Adiestrar en el manejo del protocolo de sincronización y superovulación ovárica

Adiestrar en la recuperación de embriones post mortem

Determinar el desarrollo y transporte embrionario en el tracto reproductivo de la coneja

Reconocer partes del embrión de coneja y estado de desarrollo

Adiestrar en la evaluación y clasificación de embriones según calidad y estado de desarrollo

III.- REVISION BIBLIOGRAFICA

SUPEROVULACION MANIPULACIÓN Y CLASIFICACIÓN DE EMBRIONES

DINÁMICA DE LA ONDA FOLICULAR DEL OVARIOAdams (1999) afirma que en 95% de las vacas presenta 2 a 3 ondas foliculares en cada ciclo estral.

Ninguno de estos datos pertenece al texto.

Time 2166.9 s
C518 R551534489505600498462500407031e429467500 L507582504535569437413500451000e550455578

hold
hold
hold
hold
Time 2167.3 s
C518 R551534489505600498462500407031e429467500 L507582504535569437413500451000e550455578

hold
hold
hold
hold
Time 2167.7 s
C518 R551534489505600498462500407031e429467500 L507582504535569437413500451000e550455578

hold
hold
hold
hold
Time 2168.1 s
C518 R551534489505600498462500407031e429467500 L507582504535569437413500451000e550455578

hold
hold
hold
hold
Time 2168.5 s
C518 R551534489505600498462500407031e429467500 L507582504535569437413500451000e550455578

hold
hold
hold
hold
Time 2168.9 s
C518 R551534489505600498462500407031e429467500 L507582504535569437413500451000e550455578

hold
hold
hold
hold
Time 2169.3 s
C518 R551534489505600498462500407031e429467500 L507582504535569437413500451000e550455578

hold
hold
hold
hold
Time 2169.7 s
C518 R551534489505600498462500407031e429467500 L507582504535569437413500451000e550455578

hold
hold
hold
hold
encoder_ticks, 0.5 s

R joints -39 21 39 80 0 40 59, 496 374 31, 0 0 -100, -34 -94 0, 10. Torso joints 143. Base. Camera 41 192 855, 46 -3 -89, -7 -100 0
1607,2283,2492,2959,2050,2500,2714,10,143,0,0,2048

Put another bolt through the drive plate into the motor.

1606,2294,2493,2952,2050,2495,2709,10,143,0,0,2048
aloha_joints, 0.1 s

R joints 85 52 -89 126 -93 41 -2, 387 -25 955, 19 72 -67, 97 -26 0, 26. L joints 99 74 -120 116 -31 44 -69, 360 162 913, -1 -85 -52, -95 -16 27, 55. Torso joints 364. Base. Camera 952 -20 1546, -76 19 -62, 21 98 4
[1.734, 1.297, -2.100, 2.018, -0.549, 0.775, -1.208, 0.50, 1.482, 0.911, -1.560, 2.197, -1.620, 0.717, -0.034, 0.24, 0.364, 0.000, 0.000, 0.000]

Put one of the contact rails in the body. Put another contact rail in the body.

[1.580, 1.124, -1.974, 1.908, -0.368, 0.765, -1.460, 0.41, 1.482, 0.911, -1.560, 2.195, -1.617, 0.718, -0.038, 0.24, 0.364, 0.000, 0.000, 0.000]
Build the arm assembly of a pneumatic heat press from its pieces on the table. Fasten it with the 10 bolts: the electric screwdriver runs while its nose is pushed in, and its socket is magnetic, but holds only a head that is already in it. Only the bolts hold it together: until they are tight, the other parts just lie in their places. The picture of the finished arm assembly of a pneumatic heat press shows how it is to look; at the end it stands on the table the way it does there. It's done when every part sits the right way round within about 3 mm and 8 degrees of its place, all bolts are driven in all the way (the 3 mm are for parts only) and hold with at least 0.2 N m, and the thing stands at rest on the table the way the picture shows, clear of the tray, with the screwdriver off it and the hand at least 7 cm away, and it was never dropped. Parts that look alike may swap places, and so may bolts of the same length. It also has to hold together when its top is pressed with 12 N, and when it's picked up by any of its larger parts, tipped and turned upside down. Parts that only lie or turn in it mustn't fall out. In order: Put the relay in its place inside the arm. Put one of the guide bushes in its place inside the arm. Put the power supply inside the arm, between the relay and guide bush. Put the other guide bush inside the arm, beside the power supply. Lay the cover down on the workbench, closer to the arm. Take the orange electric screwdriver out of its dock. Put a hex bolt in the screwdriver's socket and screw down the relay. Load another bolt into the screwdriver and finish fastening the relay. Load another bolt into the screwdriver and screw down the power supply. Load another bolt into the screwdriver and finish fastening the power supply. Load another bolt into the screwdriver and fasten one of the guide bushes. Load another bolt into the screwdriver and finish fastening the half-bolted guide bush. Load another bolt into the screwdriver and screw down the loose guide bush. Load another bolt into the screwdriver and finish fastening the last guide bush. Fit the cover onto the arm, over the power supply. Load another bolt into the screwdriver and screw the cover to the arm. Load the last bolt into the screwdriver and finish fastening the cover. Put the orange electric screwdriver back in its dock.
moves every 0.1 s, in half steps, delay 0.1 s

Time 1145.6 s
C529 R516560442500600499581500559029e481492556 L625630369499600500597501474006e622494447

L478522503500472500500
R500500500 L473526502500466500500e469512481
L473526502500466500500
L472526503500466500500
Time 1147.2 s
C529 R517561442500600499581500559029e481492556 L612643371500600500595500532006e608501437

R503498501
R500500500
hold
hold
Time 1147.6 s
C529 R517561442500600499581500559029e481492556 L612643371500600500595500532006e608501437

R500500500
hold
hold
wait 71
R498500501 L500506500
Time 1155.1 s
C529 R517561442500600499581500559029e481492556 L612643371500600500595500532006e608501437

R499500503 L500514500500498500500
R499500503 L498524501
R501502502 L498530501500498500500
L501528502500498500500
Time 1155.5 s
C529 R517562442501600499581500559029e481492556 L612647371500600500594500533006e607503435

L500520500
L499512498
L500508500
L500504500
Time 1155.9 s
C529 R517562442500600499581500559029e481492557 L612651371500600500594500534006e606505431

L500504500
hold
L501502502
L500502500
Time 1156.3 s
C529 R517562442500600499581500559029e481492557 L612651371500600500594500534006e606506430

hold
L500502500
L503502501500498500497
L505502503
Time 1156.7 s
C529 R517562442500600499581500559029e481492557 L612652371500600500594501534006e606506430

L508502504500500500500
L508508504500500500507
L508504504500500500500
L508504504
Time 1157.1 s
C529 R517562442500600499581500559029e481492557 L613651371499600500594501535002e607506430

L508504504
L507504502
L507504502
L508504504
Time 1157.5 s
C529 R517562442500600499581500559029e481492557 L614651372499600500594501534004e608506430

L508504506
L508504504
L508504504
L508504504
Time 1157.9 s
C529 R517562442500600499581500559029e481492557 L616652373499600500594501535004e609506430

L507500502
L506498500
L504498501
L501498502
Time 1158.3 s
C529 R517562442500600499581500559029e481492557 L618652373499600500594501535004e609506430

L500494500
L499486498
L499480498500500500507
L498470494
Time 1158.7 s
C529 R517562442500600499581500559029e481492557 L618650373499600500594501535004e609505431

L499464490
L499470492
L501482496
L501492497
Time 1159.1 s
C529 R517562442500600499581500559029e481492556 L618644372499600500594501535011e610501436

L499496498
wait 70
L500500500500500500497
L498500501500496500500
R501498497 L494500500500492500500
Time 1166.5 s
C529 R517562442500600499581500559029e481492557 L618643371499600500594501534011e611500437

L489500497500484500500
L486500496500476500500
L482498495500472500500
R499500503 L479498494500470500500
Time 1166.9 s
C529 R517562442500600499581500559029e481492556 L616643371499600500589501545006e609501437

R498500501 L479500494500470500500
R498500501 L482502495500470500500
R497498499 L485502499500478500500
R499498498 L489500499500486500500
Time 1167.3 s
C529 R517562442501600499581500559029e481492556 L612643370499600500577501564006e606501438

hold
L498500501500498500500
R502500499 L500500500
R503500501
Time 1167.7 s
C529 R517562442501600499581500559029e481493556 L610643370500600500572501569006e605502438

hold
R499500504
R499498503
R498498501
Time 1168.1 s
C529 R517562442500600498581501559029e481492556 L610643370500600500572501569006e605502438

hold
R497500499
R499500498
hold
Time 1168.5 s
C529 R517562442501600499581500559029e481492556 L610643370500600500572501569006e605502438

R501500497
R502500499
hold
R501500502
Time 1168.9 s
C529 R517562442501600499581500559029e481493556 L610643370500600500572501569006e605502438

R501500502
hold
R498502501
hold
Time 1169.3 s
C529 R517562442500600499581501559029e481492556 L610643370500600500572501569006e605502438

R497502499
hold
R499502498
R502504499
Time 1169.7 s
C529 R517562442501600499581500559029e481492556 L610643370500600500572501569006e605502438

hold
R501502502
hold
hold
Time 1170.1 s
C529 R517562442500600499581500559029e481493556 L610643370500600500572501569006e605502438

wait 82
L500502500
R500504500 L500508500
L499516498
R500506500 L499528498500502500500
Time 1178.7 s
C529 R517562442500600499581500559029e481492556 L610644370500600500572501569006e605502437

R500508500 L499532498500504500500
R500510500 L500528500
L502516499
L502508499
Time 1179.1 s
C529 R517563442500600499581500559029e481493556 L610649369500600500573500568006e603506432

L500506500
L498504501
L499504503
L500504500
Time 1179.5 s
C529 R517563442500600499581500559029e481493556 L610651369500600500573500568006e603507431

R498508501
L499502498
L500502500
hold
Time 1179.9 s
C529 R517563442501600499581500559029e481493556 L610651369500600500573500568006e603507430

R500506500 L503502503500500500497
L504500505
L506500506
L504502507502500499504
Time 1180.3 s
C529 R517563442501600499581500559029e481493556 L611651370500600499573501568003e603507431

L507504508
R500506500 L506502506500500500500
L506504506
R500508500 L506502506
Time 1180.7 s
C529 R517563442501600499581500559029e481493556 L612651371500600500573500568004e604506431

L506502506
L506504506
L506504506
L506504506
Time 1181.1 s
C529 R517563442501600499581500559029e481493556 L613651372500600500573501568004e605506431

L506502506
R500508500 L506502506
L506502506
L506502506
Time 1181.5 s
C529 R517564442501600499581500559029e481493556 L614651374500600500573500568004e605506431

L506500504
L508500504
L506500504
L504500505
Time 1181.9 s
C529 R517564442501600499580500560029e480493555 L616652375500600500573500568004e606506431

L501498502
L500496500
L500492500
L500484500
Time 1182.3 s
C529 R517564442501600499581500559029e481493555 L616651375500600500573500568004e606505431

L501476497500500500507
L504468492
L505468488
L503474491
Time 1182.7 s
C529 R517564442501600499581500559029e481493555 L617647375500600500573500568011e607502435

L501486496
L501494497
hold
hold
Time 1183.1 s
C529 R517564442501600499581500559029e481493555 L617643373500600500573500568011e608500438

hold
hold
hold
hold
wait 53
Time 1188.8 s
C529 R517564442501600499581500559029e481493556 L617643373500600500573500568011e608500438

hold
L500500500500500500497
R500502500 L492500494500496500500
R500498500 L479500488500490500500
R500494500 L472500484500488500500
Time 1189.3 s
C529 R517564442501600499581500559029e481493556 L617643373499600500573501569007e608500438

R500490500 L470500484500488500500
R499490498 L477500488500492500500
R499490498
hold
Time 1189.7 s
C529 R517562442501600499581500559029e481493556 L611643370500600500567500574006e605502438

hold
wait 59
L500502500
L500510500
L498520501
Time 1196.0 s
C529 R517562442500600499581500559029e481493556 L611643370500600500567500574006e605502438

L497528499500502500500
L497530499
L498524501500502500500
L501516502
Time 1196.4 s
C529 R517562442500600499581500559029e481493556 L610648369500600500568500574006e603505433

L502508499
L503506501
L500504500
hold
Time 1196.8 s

Ciclos de una sola onda son reportadas en vaquillas antes de la pubertad y vacas durante el primer

intervalo enterovulatorio después del parto. Ciclo con 4 ondas ocasionalmente observados en vacas

Bos indicus.

La característica de una onda folicular viene dada por tres etapas reclutamiento, selección y

dominancia. El reclutamiento se define como la iniciación del crecimiento de folículos gonadotrofina

dependientes (2 mm de diámetro) en ovejas y primates, pero el número de folículos en crecimiento

es muy variable entre especies como es el caso de 50 en cerdas, 5 a 10 en vacas y 1 a 4 en yeguas.

Todos los folículos que inician son reclutados son potencialmente capaz de ovular. La selección es

un proceso muy complejo que comprende parámetros de tamaño y madurez. En todas las especies

la selección se da aparentemente por el desarrollo de LH receptores por las células de la granulosa,

lo cual se da cuando el folículo alcanza 4, 5 a 6, 8 y 25 mm de diámetro en ovejas, cerdas, vacas y

yeguas respectivamente (Driancourt, 2001).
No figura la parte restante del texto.